A croquet ball came rolling down the path from Teddy Blue's house.  It explained the sounds we had been hearing.  Sergei, wearing a pair of old shorts, came strolling after the ball carrying a mallet.  Another ball came down the path and a long-haired boy followed it.  Sergei ignored us and studied the position of this ball.  The long-haired boy studied the position of his ball.  Neither of them spoke.  Finally Sergei hit his ball down a little trail that led away from Leslie's house.

'There are ninety-nine wickets you have to got through,' Leslie said.  'They're all over the Lane.  The one thing you have to remember, if you start coming here, is never to move a croquet ball.  There're a couple of balls down the street that have been where they are for two years.  Everybody's afraid to move them.  The guys who started it may come back some time to finish their game.'

Pauline and Cleo came walking down the path, Pauline still in her nightgown.  They sat on the grass, and Cleo played in her mother's lap.  I lay back on the grass and considered taking a nap.  The sun was very pleasant to lie in.

'He has a bad wife,' Leslie said.  'She won't sleep with him.'

'She must be unhappy,' Pauline said."

-- Larry McMurtry, All My Friends Are Going To Be Strangers

Saturday, July 3, 2021

"taste, intelligence and culture, (so-called,)"

"The People!  Like our huge earth itself, which, to ordinary scansion, is full of vulgar contradictions and offence, man, viewed in the lump, displeases, and is a constant puzzle and affront to the merely educated classes.  The rare, cosmical, artist-mind, lit with the Infinite, alone confronts his manifold and oceanic qualities -- but taste, intelligence and culture, (so-called,) have been against the masses, and remain so.  There is plenty of glamour about the most damnable crimes and hoggish meannesses, special and general, of the feudal and dynastic world over there, with its personnel of lords and queens and courts, so well-dress'd and so handsome.  But the People are ungrammatical, untidy, and their sins gaunt and ill-bred."
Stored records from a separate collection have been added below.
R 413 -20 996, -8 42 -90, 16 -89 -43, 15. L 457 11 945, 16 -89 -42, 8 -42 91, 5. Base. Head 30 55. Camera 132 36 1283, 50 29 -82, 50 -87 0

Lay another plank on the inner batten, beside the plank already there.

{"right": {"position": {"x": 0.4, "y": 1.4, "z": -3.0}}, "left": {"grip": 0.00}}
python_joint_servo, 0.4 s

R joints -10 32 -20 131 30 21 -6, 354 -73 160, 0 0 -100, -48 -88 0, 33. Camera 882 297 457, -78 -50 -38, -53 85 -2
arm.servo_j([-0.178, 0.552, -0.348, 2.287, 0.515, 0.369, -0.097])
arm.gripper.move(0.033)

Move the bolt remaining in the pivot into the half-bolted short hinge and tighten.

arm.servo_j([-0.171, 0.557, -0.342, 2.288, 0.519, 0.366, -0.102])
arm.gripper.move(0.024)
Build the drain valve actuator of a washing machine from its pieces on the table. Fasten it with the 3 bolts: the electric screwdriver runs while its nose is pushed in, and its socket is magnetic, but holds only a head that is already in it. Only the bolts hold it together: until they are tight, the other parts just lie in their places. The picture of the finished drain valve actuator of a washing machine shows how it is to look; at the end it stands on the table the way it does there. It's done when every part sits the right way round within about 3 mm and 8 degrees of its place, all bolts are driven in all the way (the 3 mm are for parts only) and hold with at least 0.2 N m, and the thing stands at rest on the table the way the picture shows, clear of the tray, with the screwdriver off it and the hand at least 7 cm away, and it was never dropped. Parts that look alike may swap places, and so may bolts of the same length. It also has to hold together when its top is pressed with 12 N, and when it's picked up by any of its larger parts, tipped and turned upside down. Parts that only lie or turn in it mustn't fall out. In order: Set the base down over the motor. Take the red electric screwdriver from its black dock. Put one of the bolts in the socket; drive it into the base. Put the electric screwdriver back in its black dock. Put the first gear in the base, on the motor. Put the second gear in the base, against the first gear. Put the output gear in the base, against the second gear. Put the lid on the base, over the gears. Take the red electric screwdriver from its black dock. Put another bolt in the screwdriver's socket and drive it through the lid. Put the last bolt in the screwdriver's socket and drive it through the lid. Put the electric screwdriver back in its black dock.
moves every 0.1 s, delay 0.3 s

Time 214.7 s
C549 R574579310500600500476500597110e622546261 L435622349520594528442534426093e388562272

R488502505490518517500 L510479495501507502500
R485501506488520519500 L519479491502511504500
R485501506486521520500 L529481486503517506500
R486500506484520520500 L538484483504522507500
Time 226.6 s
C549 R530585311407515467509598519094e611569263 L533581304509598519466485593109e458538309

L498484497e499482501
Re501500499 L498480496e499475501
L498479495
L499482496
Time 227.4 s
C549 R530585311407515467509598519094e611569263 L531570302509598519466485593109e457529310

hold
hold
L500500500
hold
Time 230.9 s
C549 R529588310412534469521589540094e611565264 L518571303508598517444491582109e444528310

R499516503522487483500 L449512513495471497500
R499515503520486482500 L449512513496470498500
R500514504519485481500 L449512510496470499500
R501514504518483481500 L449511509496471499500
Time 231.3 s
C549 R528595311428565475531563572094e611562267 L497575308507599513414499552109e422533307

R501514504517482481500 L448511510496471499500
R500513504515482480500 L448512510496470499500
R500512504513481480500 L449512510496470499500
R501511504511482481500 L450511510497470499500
-- Walt Whitman, Democratic Vistas

"to warble spontaneous songs"

"Give me nights perfectly quiet as on high plateaus west of the Mississippi, and I looking up at the stars,
Give me odorous at sunrise a garden of beautiful flowers where I can walk undisturb'd,
Give me for marriage a sweet-breath'd woman of whom I should never tire,
Give me a perfect child, give me away aside from the noise of the world a rural domestic life,
Give me to warble spontaneous songs recluse by myself, for my own ears only,
Give me solitude, give me Nature, give me again O Nature your primal sanities!"
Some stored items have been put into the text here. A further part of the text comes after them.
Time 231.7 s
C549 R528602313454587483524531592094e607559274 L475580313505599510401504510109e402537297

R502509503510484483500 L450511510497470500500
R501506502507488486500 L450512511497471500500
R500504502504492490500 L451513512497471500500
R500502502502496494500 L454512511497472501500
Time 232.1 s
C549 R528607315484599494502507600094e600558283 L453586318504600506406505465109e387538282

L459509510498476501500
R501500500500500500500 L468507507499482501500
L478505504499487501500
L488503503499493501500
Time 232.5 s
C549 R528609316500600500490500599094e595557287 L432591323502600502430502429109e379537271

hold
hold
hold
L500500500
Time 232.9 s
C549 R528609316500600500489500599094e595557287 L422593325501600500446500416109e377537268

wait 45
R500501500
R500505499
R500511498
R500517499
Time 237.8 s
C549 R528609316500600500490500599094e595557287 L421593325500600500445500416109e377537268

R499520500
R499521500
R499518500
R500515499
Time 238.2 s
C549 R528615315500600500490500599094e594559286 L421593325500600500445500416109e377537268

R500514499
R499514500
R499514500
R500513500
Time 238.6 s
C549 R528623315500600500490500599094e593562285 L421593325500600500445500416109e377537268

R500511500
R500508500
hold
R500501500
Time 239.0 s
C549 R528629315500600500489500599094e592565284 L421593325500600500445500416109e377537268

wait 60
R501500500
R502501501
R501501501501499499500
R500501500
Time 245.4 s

-- Walt Whitman, "Give Me the Splendid Silent Sun"

Friday, July 2, 2021

Life As A List

One way to think about aging is that you've got this list of things you can do, that you're used to doing, and with the passing of every few months you check a few things off of the list -- too dangerous, too overwhelming, simply impossible.
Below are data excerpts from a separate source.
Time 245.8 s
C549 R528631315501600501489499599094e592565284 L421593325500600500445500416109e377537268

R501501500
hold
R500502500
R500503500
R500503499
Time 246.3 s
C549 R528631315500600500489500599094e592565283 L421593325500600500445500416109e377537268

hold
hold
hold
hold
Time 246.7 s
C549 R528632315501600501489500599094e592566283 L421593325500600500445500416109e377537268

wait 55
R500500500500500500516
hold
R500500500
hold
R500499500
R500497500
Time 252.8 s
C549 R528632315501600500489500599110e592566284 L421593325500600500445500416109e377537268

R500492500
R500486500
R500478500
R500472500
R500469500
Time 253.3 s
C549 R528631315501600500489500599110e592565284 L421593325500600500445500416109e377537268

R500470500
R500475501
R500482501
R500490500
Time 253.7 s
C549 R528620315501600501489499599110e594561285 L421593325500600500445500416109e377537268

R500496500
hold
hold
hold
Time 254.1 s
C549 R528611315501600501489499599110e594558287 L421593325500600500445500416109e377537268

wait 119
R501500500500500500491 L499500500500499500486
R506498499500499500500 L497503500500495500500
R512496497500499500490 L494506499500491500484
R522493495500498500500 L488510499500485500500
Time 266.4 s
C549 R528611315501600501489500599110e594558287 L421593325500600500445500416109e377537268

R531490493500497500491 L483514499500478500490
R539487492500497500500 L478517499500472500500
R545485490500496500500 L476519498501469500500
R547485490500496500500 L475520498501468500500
Of course, older folks aren't stupid.  They realize when you've decided there are things they can't do by themselves any longer -- bathing, de-skinning chicken, pulling weeds around the yard, boiling some eggs.  It hurts to have further and more basic things constantly taken away.

My Dad had a really rough time at the grocery store yesterday.  I'm afraid "going shopping" might get crossed off the list soon.